【Author】 Aloqaily, Moayad; Al Ridhawi, Ismaeel; Guizani, Mohsen
【Source】IEEE TRANSACTIONS ON INTELLIGENT TRANSPORTATION SYSTEMS
【Abstract】The aerial capabilities and flexibility in movement of Unmanned Aerial Vehicles (UAVs) has enabled them to adaptively provide both traditional and more contemporary services. In this article, we introduce a solution that integrates the capabilities of both UAVs and Unmanned Ground Vehicles (UGVs) to provide both intelligent connectivity and services to both aerial and ground connected devices. A cooperative solution is adopted that considers nodes' power and movement constraints. The UAV and UGV cooperative process ensures continuous power availability to UAVs to support seamless and continuous service availability to end-devices. A Federated Learning (FL) approach is adopted at the edge to ensure accurate and up-to-date service provisioning in accordance with the surrounding environment and network constraints. Moreover, Blockchain technology is used to decentralize the provisioning and control aspects, and ensure authenticity and integrity. Extensive simulations are conducted to test the soundness and applicability of the proposed solution. Results show significant improvement in terms of connectivity, service availability, and UAV energy enhancements when compared to traditional mobile and vehicular communication techniques.

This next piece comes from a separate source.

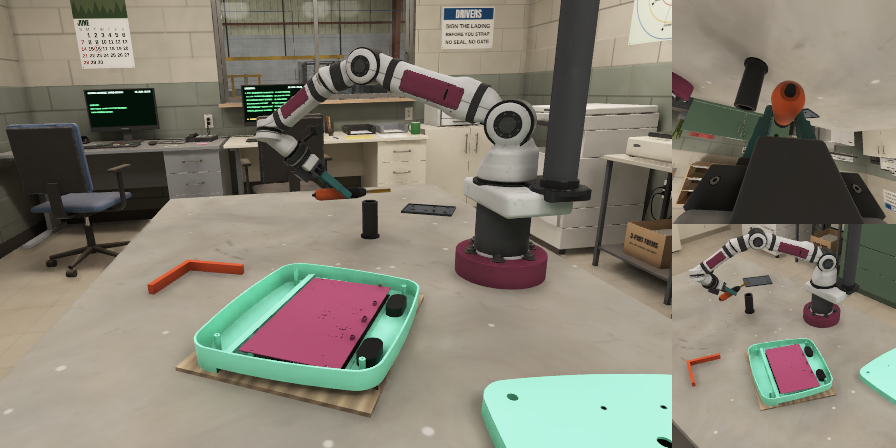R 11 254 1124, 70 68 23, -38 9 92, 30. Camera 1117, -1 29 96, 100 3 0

【Keywords】Task analysis; Performance evaluation; Blockchains; Virtualization; Unmanned aerial vehicles; Service level agreements; Servers; Unmanned aerial vehicle; unmanned ground vehicle; artificial intelligence; blockchain; federated learning
【标题】能源感知区块链和联邦学习支持的车载网络
【摘要】无人驾驶飞行器 (UAV) 的空中能力和移动灵活性使它们能够自适应地提供传统和更现代的服务。在本文中,我们介绍了一种集成无人机和无人地面车辆 (UGV) 功能的解决方案,可为空中和地面连接设备提供智能连接和服务。采用考虑节点功率和移动约束的协作解决方案。 UAV 和 UGV 协作流程确保 UAV 的持续电力可用性,以支持终端设备的无缝和持续服务可用性。在边缘采用联邦学习 (FL) 方法,以确保根据周围环境和网络限制提供准确和最新的服务。此外,区块链技术用于分散供应和控制方面,并确保真实性和完整性。进行了广泛的模拟以测试所提出解决方案的可靠性和适用性。结果表明,与传统的移动和车载通信技术相比,在连接性、服务可用性和无人机能量增强方面有显着改进。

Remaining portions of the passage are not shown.